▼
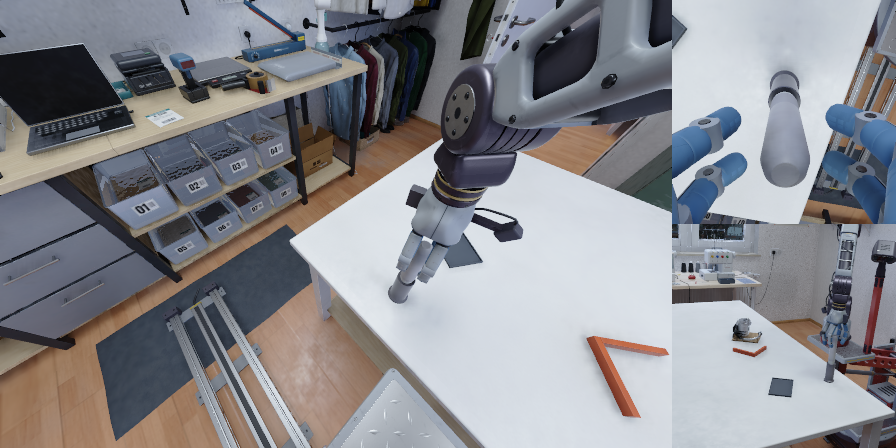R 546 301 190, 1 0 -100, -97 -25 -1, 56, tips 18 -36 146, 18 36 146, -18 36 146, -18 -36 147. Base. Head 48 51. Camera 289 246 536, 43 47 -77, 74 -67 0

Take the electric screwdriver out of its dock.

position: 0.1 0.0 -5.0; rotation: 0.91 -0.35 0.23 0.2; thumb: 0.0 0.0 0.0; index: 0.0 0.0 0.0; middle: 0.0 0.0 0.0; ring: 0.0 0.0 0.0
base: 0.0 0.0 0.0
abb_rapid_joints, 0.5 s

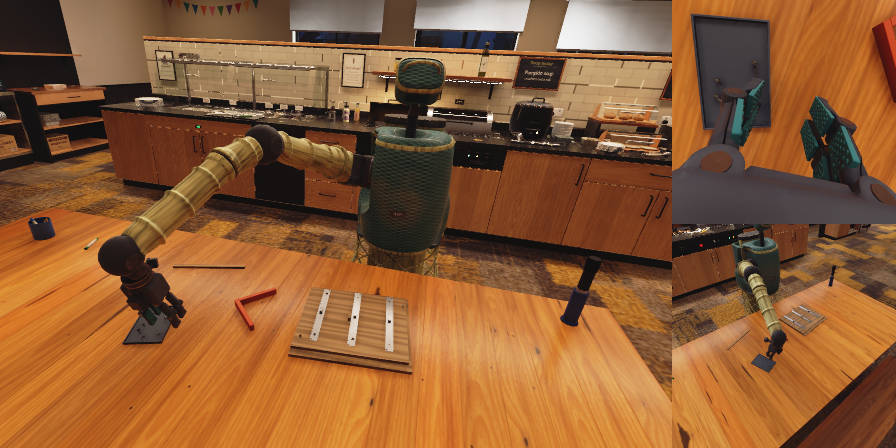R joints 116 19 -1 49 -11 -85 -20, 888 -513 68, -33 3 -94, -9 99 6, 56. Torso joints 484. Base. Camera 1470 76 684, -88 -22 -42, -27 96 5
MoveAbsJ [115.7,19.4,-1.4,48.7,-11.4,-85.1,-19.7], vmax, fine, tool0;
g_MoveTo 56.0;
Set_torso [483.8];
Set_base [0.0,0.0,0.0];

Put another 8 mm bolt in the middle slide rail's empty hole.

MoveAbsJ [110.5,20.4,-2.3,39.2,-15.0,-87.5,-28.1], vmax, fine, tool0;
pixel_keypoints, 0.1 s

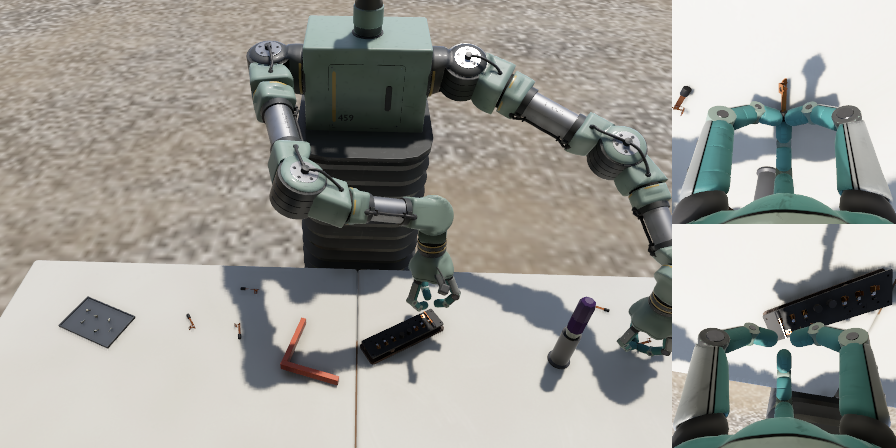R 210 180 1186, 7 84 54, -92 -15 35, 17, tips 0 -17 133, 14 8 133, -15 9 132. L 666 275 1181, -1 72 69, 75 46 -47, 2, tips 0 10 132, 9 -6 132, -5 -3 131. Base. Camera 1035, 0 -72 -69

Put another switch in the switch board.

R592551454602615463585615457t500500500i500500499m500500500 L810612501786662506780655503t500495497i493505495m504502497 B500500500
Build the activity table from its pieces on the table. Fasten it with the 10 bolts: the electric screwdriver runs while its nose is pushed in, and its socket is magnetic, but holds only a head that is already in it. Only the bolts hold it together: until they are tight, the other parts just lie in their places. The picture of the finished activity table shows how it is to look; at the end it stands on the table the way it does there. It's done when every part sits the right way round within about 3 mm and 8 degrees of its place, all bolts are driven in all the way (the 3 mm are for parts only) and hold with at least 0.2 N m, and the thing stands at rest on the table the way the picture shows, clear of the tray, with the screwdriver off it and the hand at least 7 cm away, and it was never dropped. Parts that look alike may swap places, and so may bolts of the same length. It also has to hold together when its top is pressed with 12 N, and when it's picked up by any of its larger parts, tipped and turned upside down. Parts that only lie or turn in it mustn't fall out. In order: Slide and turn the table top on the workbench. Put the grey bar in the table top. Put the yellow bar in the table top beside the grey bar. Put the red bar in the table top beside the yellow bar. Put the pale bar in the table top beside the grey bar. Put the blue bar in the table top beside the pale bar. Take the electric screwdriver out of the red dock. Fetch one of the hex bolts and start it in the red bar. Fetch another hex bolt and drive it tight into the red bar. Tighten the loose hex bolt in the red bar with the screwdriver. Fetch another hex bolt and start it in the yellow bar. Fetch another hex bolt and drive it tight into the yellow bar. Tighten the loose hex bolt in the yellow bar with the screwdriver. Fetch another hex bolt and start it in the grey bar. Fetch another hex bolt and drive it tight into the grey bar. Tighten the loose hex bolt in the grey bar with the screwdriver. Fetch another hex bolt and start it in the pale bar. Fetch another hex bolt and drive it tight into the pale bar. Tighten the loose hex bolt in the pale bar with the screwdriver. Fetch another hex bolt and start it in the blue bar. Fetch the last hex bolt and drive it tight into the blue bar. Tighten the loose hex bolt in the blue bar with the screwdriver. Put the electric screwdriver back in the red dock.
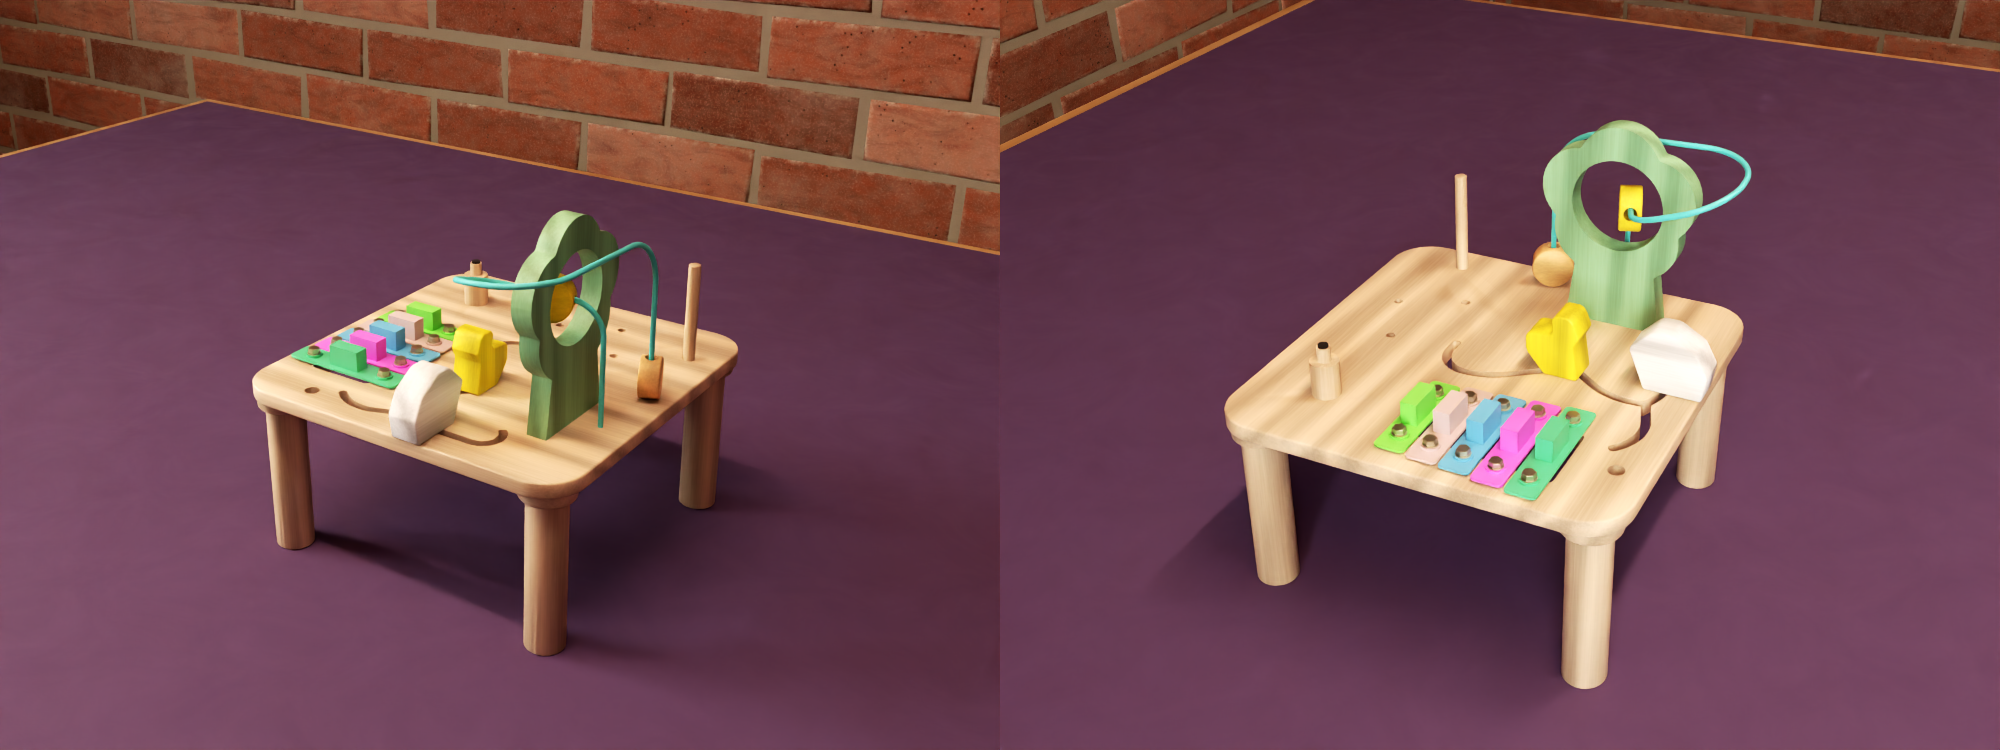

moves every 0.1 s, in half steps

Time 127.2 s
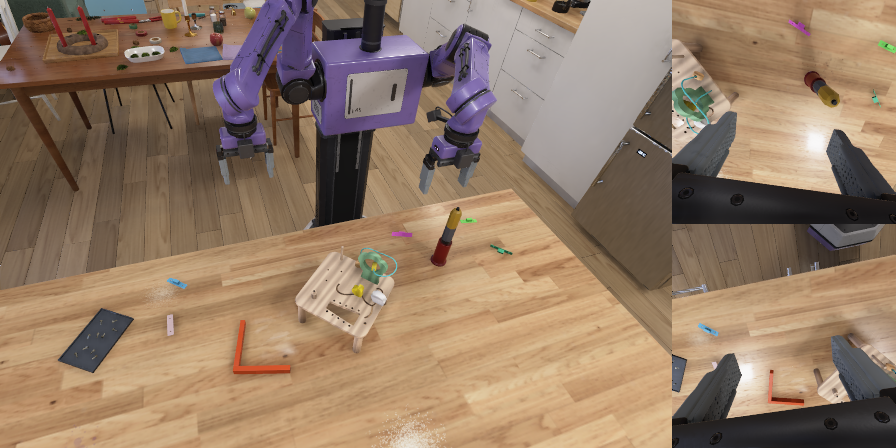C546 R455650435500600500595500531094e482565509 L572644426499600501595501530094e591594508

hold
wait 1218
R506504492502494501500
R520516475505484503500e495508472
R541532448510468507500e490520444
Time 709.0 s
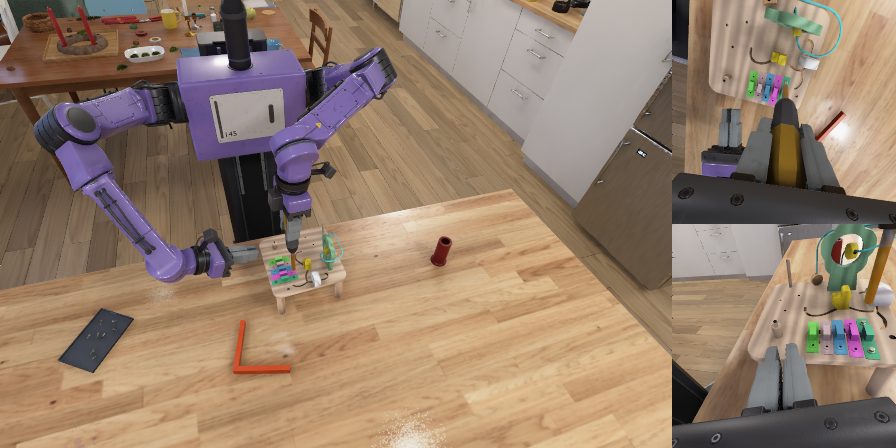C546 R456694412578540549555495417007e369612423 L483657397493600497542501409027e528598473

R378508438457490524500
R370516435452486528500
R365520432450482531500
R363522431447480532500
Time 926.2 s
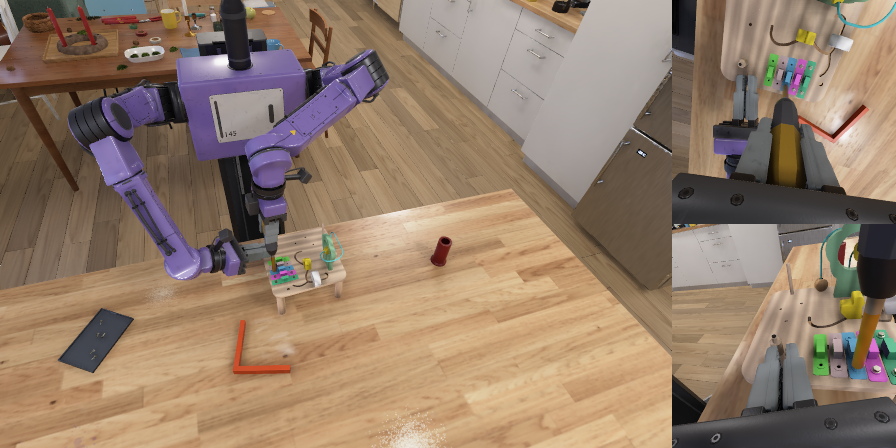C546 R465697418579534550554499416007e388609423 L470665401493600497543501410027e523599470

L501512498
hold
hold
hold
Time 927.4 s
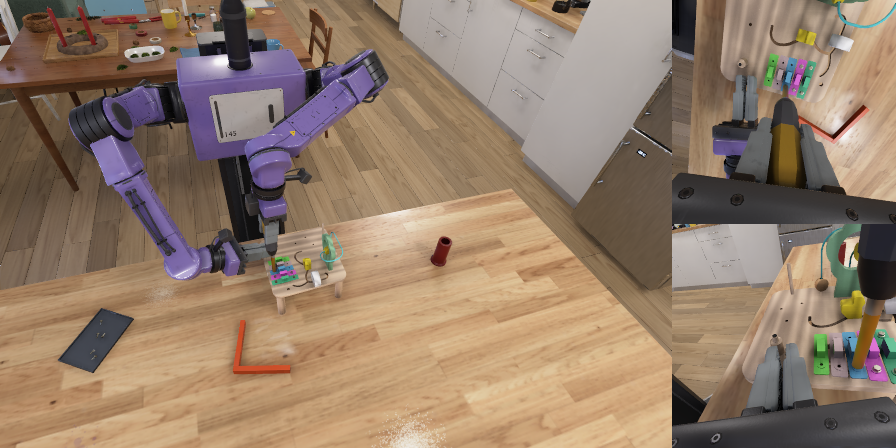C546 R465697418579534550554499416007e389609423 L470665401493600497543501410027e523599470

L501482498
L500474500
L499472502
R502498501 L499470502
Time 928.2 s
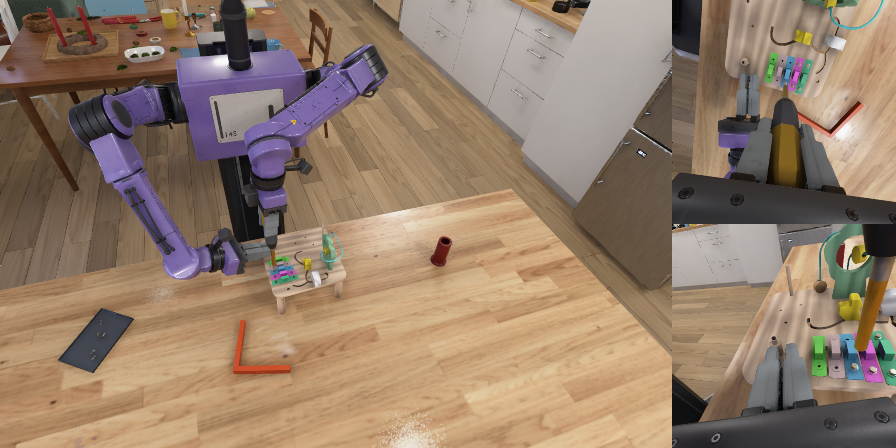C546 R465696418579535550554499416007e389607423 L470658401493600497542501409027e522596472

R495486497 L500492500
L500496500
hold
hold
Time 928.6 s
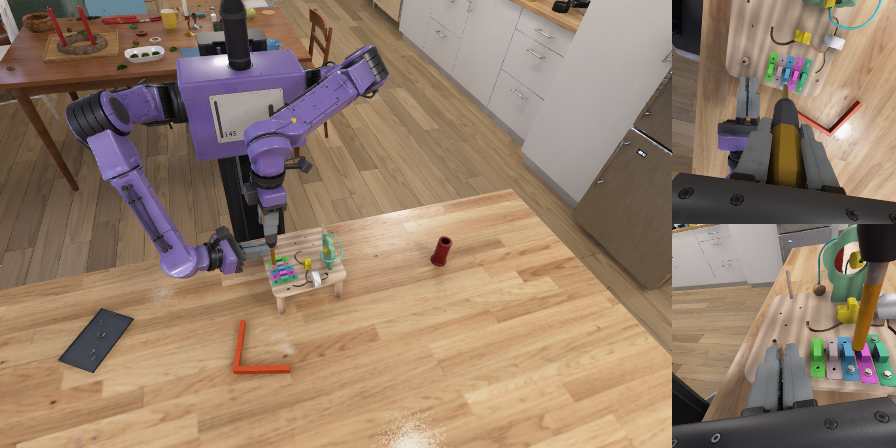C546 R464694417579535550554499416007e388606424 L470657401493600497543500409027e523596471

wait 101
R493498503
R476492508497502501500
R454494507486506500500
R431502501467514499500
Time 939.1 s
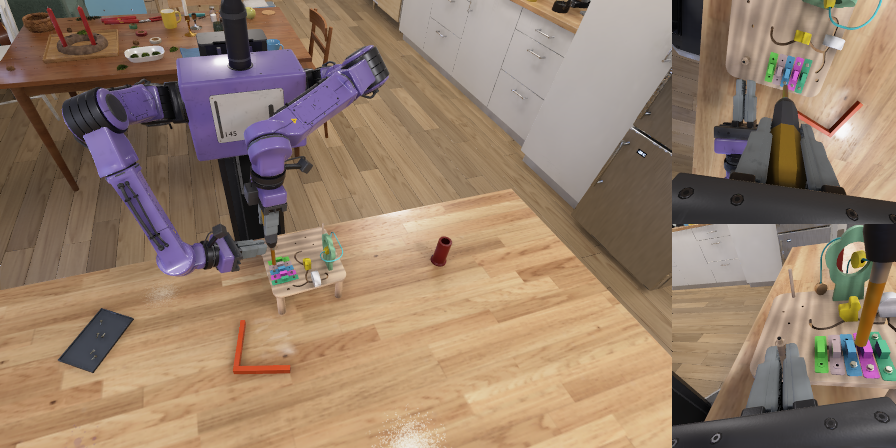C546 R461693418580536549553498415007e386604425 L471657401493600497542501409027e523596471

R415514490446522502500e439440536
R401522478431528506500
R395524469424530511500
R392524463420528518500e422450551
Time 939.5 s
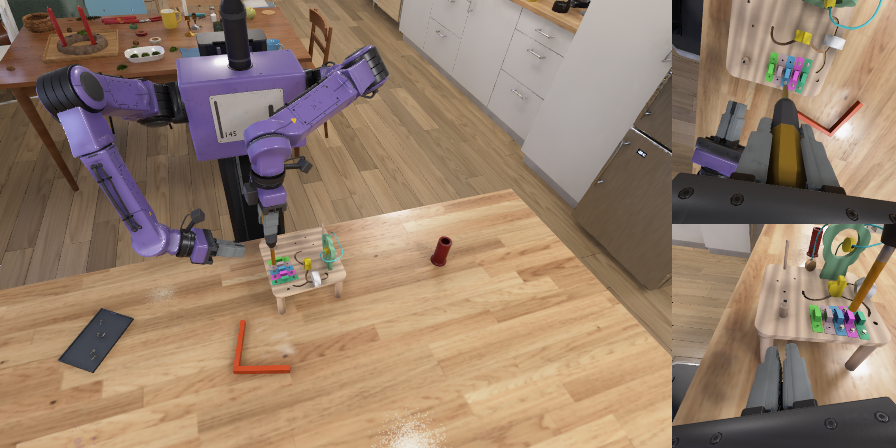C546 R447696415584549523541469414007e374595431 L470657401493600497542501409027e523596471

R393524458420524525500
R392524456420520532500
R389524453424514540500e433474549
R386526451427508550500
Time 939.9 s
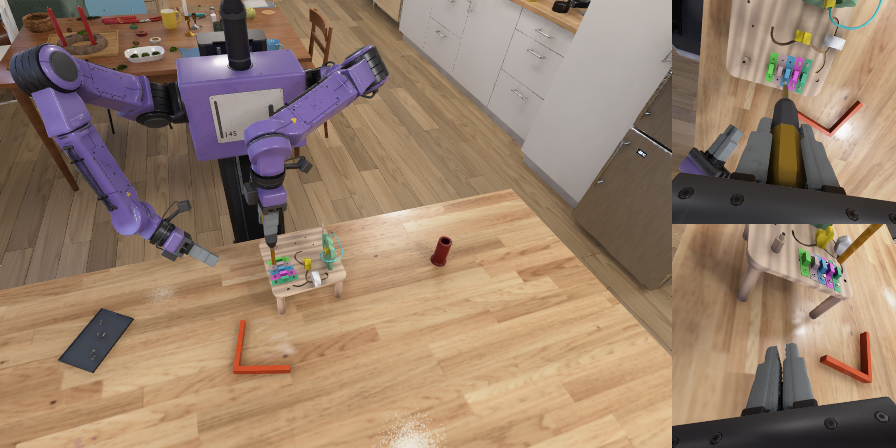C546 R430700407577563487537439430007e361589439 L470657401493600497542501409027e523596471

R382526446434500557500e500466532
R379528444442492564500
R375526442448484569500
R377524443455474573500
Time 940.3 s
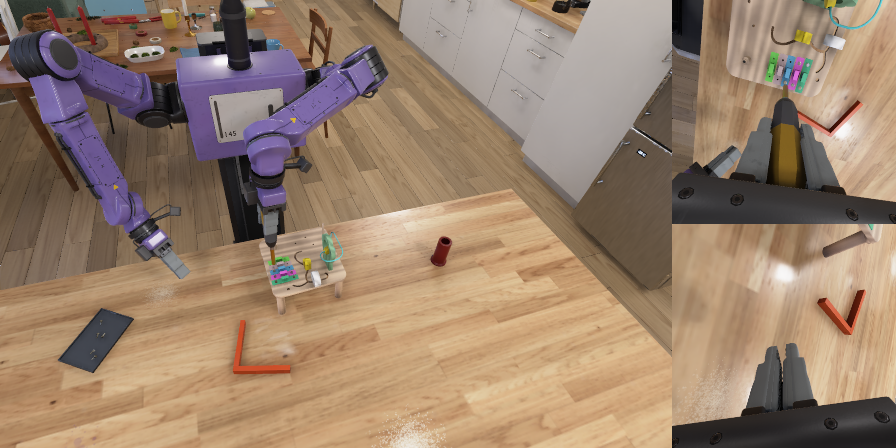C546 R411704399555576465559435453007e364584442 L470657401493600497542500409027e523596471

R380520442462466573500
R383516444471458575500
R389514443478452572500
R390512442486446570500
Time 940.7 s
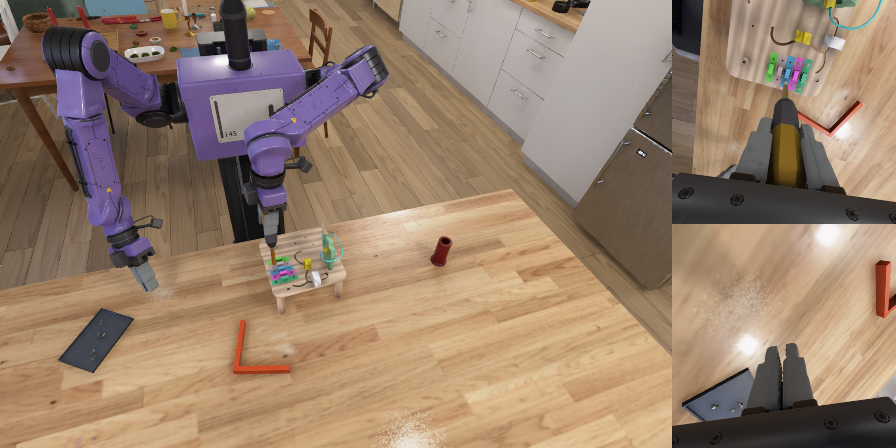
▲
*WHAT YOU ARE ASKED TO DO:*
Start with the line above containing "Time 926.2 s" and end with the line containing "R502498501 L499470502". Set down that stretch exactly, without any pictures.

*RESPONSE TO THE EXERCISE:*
Time 926.2 s
C546 R465697418579534550554499416007e388609423 L470665401493600497543501410027e523599470

L501512498
hold
hold
hold
Time 927.4 s
C546 R465697418579534550554499416007e389609423 L470665401493600497543501410027e523599470

L501482498
L500474500
L499472502
R502498501 L499470502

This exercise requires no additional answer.